7.07.2006

China, Bishops, and Concordats

So I'm going to go out on a limb and claim that you'll read it here first: I'd put money down that within the next 10-20 years, China and the Vatican will have ended their current political jostling ("le Ping-Pong", as Henri Tincq of Le Monde put it) in a quite remarkable way: some sort of formal concordat giving Catholicism an official, if not the only official, status in China.

The Vatican has been all about China lately: the controversial elevation to the purple of Joseph Zen Ze-kiun of Hong Kong, continuing difficulties about the appointment of bishops, a secret Vatican delegation that was in town last week, having undisclosed conversations with undisclosed participants. So, with not other qualifications than knowledge of the same history Ratzinger knows, what are they talking about?

I'd bet that Vatican officials are giving Chinese officials a quick seminar on 11th- and 12th-century European history. Remember vaguely something about an investiture controversy from your medieval history courses? (Assuming you went to a civilized place which offered such things...) The conflict between the German emperors and the pope as to who got to name bishops and "invest" them with their secular and ecclesiastical authority has numerous parallels with today's China situation. The issues raised continued to be a source of tension through the rise of modern nation-states, who often negotiated "concordats", formal agreements, with the pope regarding such fun issues as who got to name bishops, who got to approve bishops, who did what during their ordination ceremonies, etc. It would make much sense for China and the Vatican to normalize the situation of Chinese Catholics by producing a concordat in which both parties can save face and maintain some sense of control over the Catholic Church in China. Ratzinger knows his medieval history pretty darn well.
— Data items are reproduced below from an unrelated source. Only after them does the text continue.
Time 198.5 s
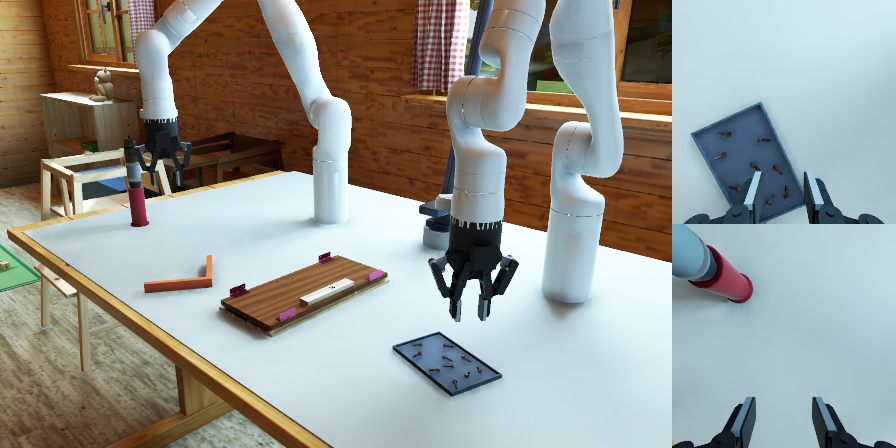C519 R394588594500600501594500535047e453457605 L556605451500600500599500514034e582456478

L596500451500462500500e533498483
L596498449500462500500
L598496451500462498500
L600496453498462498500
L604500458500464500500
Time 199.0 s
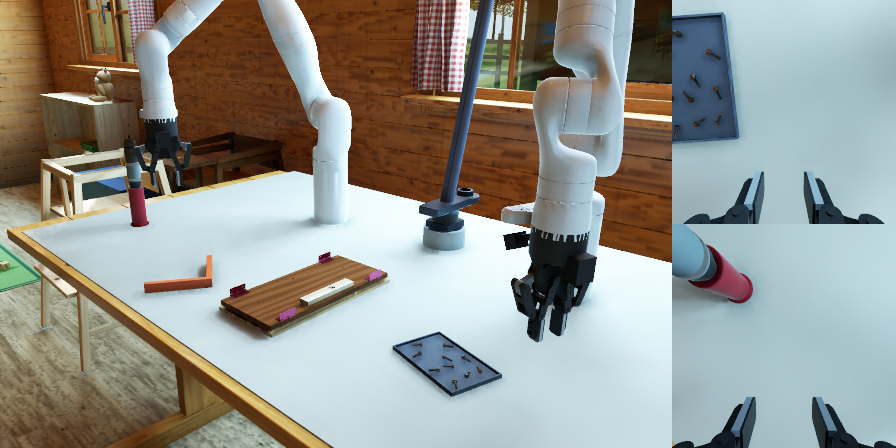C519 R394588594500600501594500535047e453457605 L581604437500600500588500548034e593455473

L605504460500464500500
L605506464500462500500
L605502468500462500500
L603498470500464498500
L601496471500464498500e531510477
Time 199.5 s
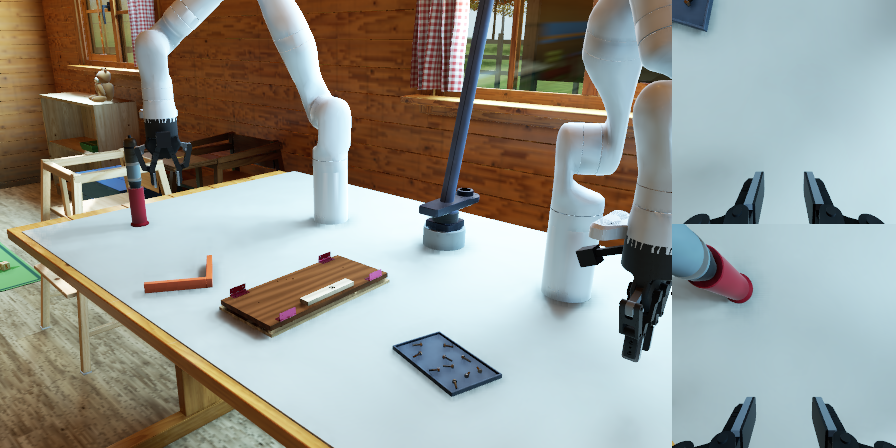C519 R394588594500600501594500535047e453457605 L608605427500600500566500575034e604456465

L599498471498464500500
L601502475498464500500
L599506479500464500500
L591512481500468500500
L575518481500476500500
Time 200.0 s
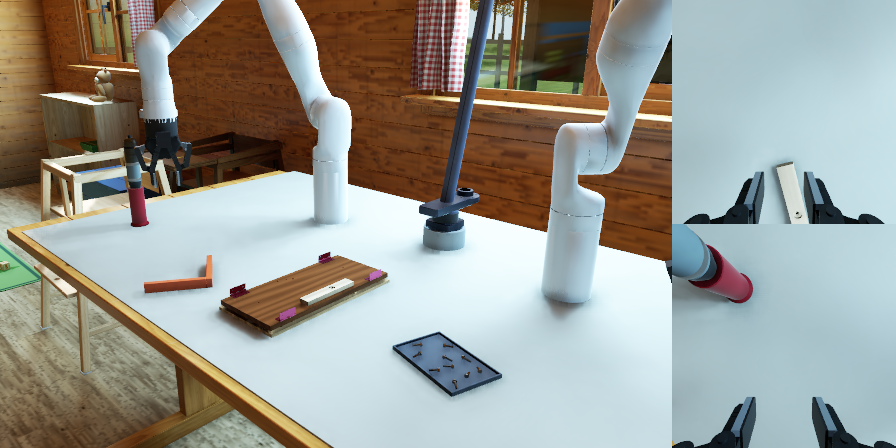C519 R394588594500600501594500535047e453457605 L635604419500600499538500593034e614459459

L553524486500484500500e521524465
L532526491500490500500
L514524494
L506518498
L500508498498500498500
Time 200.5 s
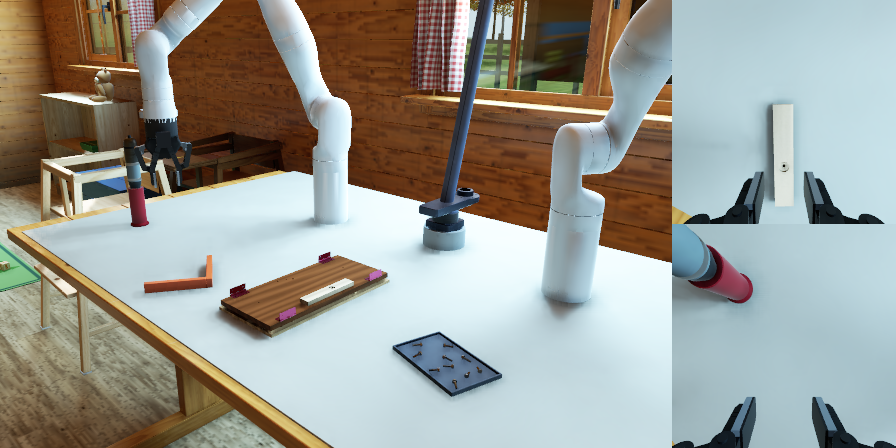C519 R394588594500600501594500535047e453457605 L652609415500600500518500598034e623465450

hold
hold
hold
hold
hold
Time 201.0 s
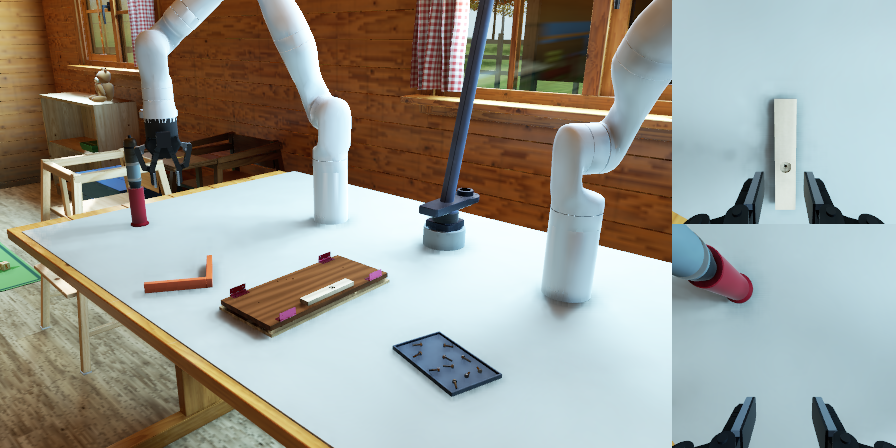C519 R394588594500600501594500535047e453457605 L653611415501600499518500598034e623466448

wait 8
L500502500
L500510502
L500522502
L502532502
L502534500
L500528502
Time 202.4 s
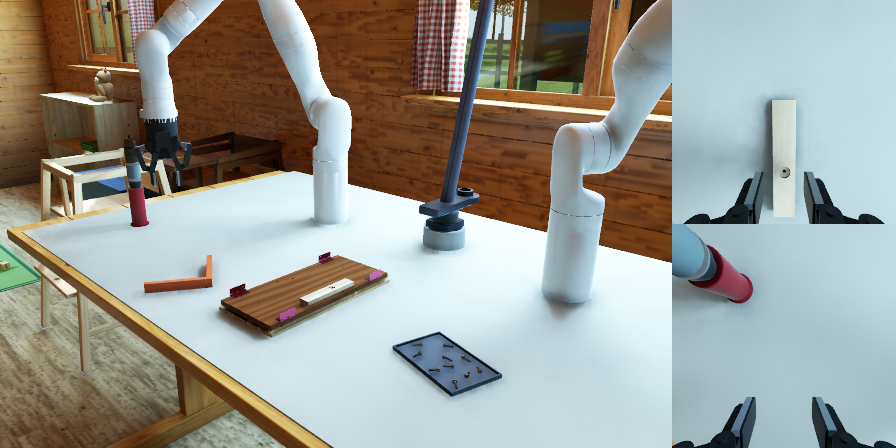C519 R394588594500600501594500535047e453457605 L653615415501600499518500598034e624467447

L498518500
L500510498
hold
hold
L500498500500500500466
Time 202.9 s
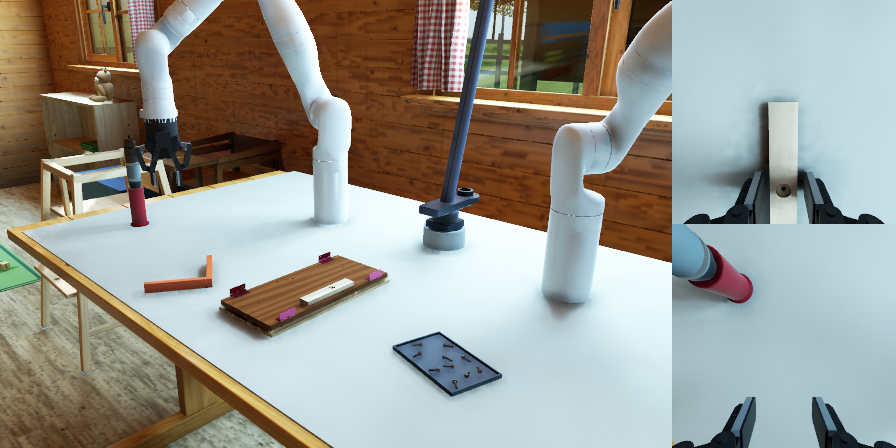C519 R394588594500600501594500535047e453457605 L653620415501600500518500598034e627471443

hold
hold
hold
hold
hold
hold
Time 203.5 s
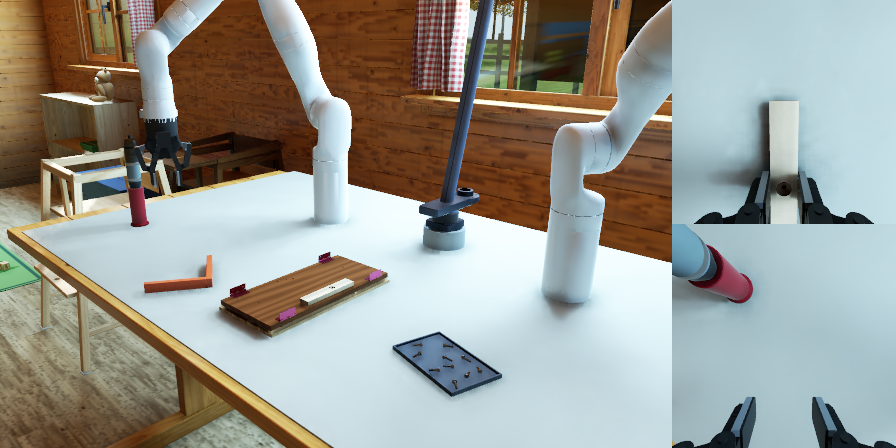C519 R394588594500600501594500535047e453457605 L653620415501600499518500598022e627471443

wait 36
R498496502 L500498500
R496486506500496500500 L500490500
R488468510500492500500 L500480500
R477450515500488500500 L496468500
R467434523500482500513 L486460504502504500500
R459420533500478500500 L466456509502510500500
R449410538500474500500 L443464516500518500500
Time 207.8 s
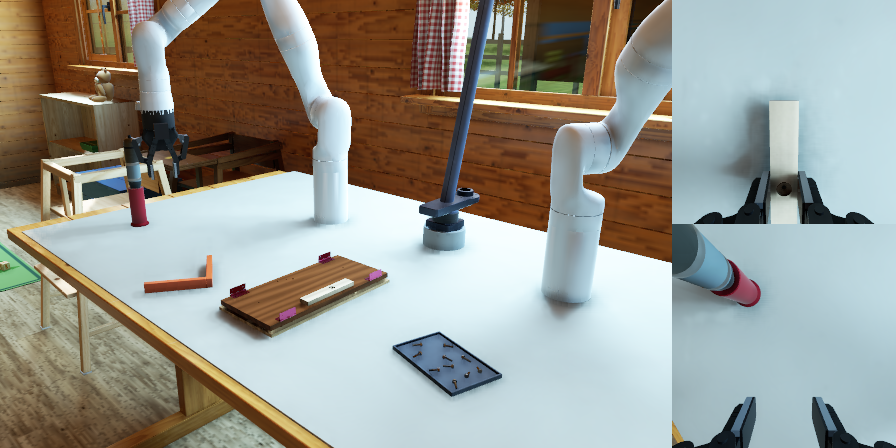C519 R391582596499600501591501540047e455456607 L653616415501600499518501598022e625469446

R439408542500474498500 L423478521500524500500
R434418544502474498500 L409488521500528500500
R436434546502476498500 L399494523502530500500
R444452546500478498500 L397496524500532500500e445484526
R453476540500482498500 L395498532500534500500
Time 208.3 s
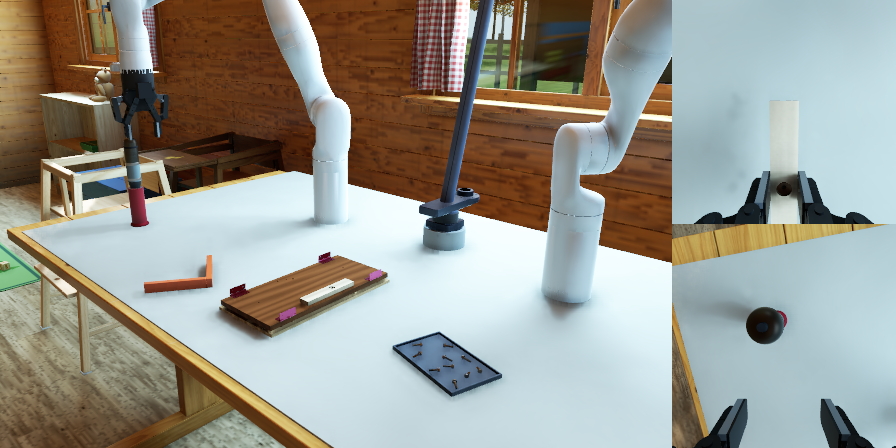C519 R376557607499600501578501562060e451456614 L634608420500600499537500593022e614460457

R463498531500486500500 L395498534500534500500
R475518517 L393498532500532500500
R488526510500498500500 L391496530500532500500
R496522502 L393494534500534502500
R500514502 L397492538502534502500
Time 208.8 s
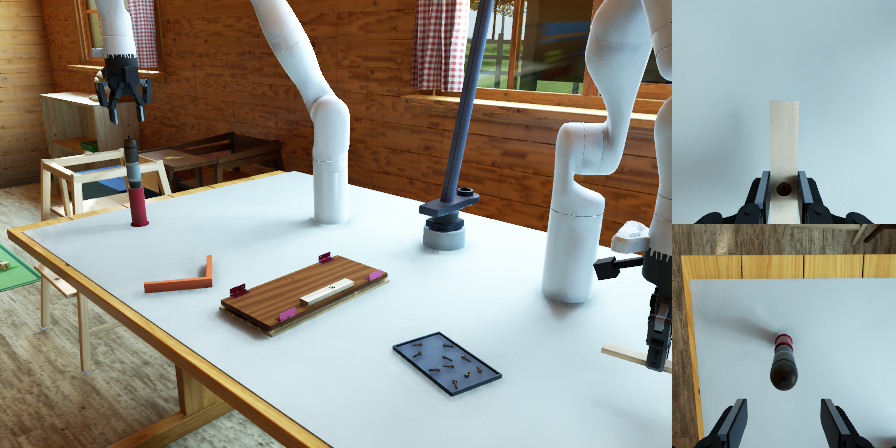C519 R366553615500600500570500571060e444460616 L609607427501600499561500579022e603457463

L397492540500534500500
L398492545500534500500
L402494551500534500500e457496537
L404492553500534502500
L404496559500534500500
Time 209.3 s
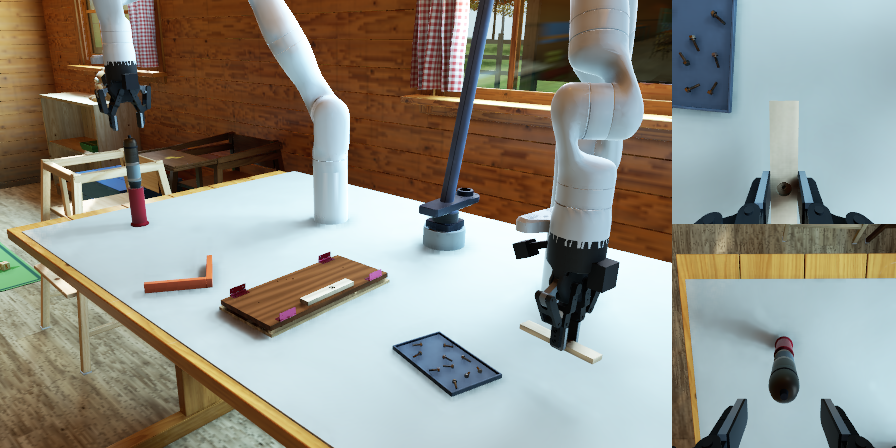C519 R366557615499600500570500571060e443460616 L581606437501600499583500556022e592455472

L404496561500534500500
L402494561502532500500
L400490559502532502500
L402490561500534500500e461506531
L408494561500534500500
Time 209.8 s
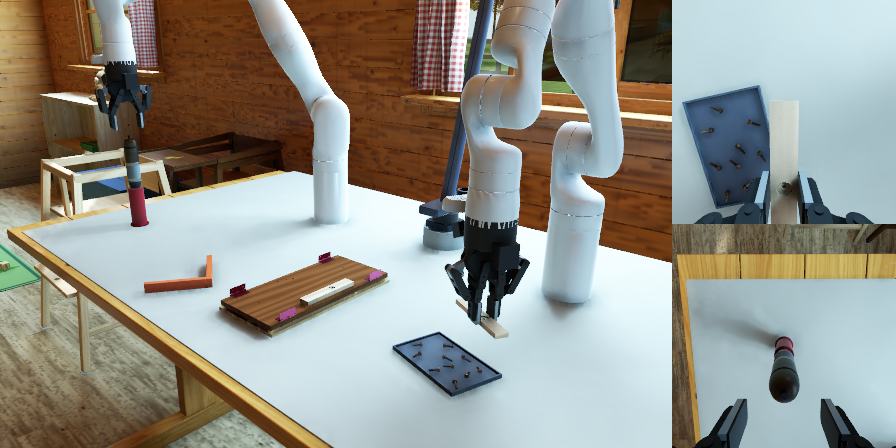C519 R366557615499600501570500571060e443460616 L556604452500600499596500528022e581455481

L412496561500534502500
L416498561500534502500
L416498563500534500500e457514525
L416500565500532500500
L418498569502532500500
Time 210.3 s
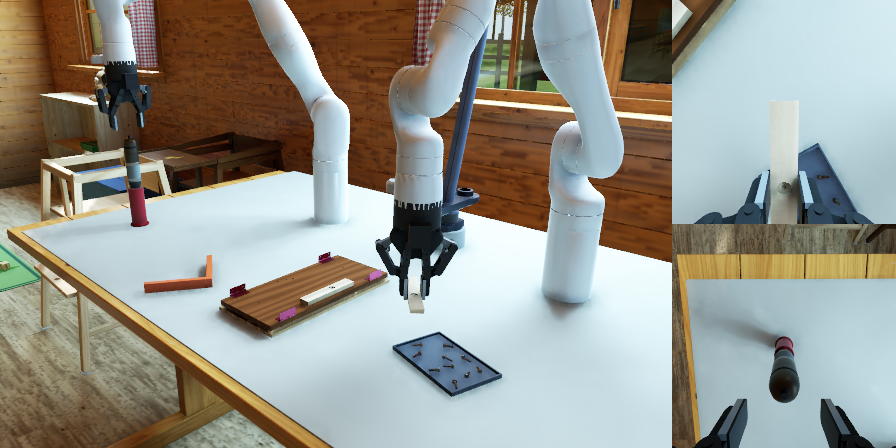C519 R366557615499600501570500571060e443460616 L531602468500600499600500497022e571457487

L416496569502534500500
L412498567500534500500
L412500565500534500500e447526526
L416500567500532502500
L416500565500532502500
What advantage would this have for China? Why bother, when the Patriotic Association and other Chinese Christian organizations seem to be going along quite well, thank you? The major impetus might be that the window for China's having a single Christian negotiation partner is closing rather quickly. The massive proliferation of Christian groups throughout China, from official-ish mainline denominations to storefront prosperity-Gospel churches, and everything in between, is a centralized bureaucrat's worst nightmare. The Vatican and China are uniquely poised to understand each other: watching these two very old bureaucracies dance is like standing on the sidelines during a Japanese monster film. Hence the small flare-ups, the ping-pong back and forth -- and, IMO, the inevitable regularization of relations. A Chinese Constantinian arrangement, in which anyone in China can be Christian -- as long as you're Catholic -- seems the easiest way for China to begin regulating its growing Christian population without having to spend lots of its own energy in creating a national church from scratch. With other Christian churches, you have a cacophony of voices and authorities with which you would need to dialogue; the prospect of having a single nuncio on the end of the phone must be very attractive.

This raises, of course, some important ethical issues: Will the Vatican think that abandoning the Catholics of Taiwan is worth the chance of massive evangelization in mainland China? Is the very idea of the Vatican linking itself with an oppressive regime worth the moral cost? Would it be a repeat of the Vatican's concordat with Hitler in 1933?

This is where I have real questions, of ethics and of facts. My biggest caveat with this speculation is that I'm coming into this knowing a bit about medieval church-state interactions, but very, very little about contemporary China and the church there. So those of you who know more, is this scenario plausible? Why or why not? What other possibilities that I haven't thought of might be out there?

1 comment:

M.williams said...

My guess would be not - China is an oppressive regime and in my own overly positive and optimistic view of the church is that they would resist overtly supporting such a government. It would cause too many problems. Also, it would make the church stronger in China - something the chinese government would want to avoid as much as possible.